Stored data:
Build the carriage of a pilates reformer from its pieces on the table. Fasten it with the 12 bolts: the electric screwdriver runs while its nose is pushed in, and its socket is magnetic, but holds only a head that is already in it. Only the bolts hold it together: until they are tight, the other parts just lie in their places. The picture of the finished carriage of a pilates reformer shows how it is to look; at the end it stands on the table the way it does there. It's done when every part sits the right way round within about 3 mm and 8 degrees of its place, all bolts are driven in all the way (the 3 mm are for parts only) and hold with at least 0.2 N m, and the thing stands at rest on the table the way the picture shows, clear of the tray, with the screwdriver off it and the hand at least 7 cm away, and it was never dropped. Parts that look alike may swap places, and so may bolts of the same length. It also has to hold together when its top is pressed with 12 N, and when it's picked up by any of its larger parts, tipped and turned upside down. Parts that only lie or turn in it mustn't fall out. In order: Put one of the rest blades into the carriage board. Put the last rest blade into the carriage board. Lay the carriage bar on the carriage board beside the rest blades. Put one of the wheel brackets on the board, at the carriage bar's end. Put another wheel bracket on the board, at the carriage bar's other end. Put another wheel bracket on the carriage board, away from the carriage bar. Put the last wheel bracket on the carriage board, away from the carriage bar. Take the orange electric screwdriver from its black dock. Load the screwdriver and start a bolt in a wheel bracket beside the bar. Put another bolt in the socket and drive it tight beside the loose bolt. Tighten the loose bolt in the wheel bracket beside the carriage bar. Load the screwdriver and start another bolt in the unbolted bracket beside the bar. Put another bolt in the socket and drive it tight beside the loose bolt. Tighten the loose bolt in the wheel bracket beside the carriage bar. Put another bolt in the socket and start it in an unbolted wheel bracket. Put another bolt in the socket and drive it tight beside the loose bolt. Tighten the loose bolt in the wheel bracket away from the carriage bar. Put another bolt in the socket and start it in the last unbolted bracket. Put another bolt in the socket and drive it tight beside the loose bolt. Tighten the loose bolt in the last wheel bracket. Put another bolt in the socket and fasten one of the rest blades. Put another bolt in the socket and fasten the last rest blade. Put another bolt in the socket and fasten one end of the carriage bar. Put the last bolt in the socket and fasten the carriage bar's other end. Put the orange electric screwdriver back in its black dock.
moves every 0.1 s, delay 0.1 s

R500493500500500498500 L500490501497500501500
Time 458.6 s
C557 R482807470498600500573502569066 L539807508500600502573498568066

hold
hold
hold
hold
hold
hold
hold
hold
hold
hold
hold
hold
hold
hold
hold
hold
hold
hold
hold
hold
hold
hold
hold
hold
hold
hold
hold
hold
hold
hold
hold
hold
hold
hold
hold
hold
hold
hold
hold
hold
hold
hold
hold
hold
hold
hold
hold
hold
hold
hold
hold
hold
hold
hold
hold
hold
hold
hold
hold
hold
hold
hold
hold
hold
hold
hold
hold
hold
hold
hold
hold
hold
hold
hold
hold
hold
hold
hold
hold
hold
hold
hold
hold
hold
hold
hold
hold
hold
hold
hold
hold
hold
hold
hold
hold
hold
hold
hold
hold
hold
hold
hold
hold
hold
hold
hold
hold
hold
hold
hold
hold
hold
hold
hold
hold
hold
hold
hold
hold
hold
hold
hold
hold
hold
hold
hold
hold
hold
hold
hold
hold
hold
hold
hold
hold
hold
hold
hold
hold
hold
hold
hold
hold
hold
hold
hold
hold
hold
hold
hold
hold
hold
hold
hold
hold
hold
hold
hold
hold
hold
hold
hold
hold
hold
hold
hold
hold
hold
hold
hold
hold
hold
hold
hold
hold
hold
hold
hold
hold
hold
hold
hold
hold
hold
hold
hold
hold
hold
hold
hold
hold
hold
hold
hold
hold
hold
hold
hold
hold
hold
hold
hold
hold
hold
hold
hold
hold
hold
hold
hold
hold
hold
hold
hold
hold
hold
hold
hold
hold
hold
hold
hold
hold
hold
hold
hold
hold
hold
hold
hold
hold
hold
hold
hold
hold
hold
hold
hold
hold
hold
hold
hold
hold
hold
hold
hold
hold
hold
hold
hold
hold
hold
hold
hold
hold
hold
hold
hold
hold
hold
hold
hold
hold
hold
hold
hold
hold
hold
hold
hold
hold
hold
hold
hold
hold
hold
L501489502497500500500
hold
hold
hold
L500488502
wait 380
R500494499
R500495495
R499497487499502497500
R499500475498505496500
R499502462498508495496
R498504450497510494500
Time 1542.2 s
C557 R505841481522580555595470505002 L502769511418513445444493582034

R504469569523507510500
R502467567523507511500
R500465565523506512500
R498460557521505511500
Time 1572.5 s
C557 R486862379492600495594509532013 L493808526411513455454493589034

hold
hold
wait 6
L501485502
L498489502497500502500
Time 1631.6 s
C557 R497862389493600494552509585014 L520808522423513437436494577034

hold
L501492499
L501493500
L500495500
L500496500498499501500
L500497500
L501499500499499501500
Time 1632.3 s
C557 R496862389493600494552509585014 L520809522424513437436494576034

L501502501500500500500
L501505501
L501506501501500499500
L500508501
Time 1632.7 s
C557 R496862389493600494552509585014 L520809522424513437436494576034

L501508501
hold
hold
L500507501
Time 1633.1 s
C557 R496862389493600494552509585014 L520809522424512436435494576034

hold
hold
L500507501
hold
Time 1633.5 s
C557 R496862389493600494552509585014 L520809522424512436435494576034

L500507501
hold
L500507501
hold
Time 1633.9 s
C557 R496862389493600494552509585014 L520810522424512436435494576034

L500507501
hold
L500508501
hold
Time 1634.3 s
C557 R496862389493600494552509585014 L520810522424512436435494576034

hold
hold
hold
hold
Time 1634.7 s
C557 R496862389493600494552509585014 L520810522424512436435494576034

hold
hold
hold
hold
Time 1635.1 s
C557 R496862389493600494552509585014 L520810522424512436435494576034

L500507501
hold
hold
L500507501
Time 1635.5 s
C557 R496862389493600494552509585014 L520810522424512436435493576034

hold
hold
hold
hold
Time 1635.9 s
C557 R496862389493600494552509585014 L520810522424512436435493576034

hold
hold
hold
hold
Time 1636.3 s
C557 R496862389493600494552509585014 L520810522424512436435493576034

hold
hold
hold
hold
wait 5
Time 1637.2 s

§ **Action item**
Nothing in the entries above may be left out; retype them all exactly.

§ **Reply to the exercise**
Build the carriage of a pilates reformer from its pieces on the table. Fasten it with the 12 bolts: the electric screwdriver runs while its nose is pushed in, and its socket is magnetic, but holds only a head that is already in it. Only the bolts hold it together: until they are tight, the other parts just lie in their places. The picture of the finished carriage of a pilates reformer shows how it is to look; at the end it stands on the table the way it does there. It's done when every part sits the right way round within about 3 mm and 8 degrees of its place, all bolts are driven in all the way (the 3 mm are for parts only) and hold with at least 0.2 N m, and the thing stands at rest on the table the way the picture shows, clear of the tray, with the screwdriver off it and the hand at least 7 cm away, and it was never dropped. Parts that look alike may swap places, and so may bolts of the same length. It also has to hold together when its top is pressed with 12 N, and when it's picked up by any of its larger parts, tipped and turned upside down. Parts that only lie or turn in it mustn't fall out. In order: Put one of the rest blades into the carriage board. Put the last rest blade into the carriage board. Lay the carriage bar on the carriage board beside the rest blades. Put one of the wheel brackets on the board, at the carriage bar's end. Put another wheel bracket on the board, at the carriage bar's other end. Put another wheel bracket on the carriage board, away from the carriage bar. Put the last wheel bracket on the carriage board, away from the carriage bar. Take the orange electric screwdriver from its black dock. Load the screwdriver and start a bolt in a wheel bracket beside the bar. Put another bolt in the socket and drive it tight beside the loose bolt. Tighten the loose bolt in the wheel bracket beside the carriage bar. Load the screwdriver and start another bolt in the unbolted bracket beside the bar. Put another bolt in the socket and drive it tight beside the loose bolt. Tighten the loose bolt in the wheel bracket beside the carriage bar. Put another bolt in the socket and start it in an unbolted wheel bracket. Put another bolt in the socket and drive it tight beside the loose bolt. Tighten the loose bolt in the wheel bracket away from the carriage bar. Put another bolt in the socket and start it in the last unbolted bracket. Put another bolt in the socket and drive it tight beside the loose bolt. Tighten the loose bolt in the last wheel bracket. Put another bolt in the socket and fasten one of the rest blades. Put another bolt in the socket and fasten the last rest blade. Put another bolt in the socket and fasten one end of the carriage bar. Put the last bolt in the socket and fasten the carriage bar's other end. Put the orange electric screwdriver back in its black dock.
moves every 0.1 s, delay 0.1 s

R500493500500500498500 L500490501497500501500
Time 458.6 s
C557 R482807470498600500573502569066 L539807508500600502573498568066

hold
hold
hold
hold
hold
hold
hold
hold
hold
hold
hold
hold
hold
hold
hold
hold
hold
hold
hold
hold
hold
hold
hold
hold
hold
hold
hold
hold
hold
hold
hold
hold
hold
hold
hold
hold
hold
hold
hold
hold
hold
hold
hold
hold
hold
hold
hold
hold
hold
hold
hold
hold
hold
hold
hold
hold
hold
hold
hold
hold
hold
hold
hold
hold
hold
hold
hold
hold
hold
hold
hold
hold
hold
hold
hold
hold
hold
hold
hold
hold
hold
hold
hold
hold
hold
hold
hold
hold
hold
hold
hold
hold
hold
hold
hold
hold
hold
hold
hold
hold
hold
hold
hold
hold
hold
hold
hold
hold
hold
hold
hold
hold
hold
hold
hold
hold
hold
hold
hold
hold
hold
hold
hold
hold
hold
hold
hold
hold
hold
hold
hold
hold
hold
hold
hold
hold
hold
hold
hold
hold
hold
hold
hold
hold
hold
hold
hold
hold
hold
hold
hold
hold
hold
hold
hold
hold
hold
hold
hold
hold
hold
hold
hold
hold
hold
hold
hold
hold
hold
hold
hold
hold
hold
hold
hold
hold
hold
hold
hold
hold
hold
hold
hold
hold
hold
hold
hold
hold
hold
hold
hold
hold
hold
hold
hold
hold
hold
hold
hold
hold
hold
hold
hold
hold
hold
hold
hold
hold
hold
hold
hold
hold
hold
hold
hold
hold
hold
hold
hold
hold
hold
hold
hold
hold
hold
hold
hold
hold
hold
hold
hold
hold
hold
hold
hold
hold
hold
hold
hold
hold
hold
hold
hold
hold
hold
hold
hold
hold
hold
hold
hold
hold
hold
hold
hold
hold
hold
hold
hold
hold
hold
hold
hold
hold
hold
hold
hold
hold
hold
hold
hold
hold
hold
hold
hold
hold
L501489502497500500500
hold
hold
hold
L500488502
wait 380
R500494499
R500495495
R499497487499502497500
R499500475498505496500
R499502462498508495496
R498504450497510494500
Time 1542.2 s
C557 R505841481522580555595470505002 L502769511418513445444493582034

R504469569523507510500
R502467567523507511500
R500465565523506512500
R498460557521505511500
Time 1572.5 s
C557 R486862379492600495594509532013 L493808526411513455454493589034

hold
hold
wait 6
L501485502
L498489502497500502500
Time 1631.6 s
C557 R497862389493600494552509585014 L520808522423513437436494577034

hold
L501492499
L501493500
L500495500
L500496500498499501500
L500497500
L501499500499499501500
Time 1632.3 s
C557 R496862389493600494552509585014 L520809522424513437436494576034

L501502501500500500500
L501505501
L501506501501500499500
L500508501
Time 1632.7 s
C557 R496862389493600494552509585014 L520809522424513437436494576034

L501508501
hold
hold
L500507501
Time 1633.1 s
C557 R496862389493600494552509585014 L520809522424512436435494576034

hold
hold
L500507501
hold
Time 1633.5 s
C557 R496862389493600494552509585014 L520809522424512436435494576034

L500507501
hold
L500507501
hold
Time 1633.9 s
C557 R496862389493600494552509585014 L520810522424512436435494576034

L500507501
hold
L500508501
hold
Time 1634.3 s
C557 R496862389493600494552509585014 L520810522424512436435494576034

hold
hold
hold
hold
Time 1634.7 s
C557 R496862389493600494552509585014 L520810522424512436435494576034

hold
hold
hold
hold
Time 1635.1 s
C557 R496862389493600494552509585014 L520810522424512436435494576034

L500507501
hold
hold
L500507501
Time 1635.5 s
C557 R496862389493600494552509585014 L520810522424512436435493576034

hold
hold
hold
hold
Time 1635.9 s
C557 R496862389493600494552509585014 L520810522424512436435493576034

hold
hold
hold
hold
Time 1636.3 s
C557 R496862389493600494552509585014 L520810522424512436435493576034

hold
hold
hold
hold
wait 5
Time 1637.2 s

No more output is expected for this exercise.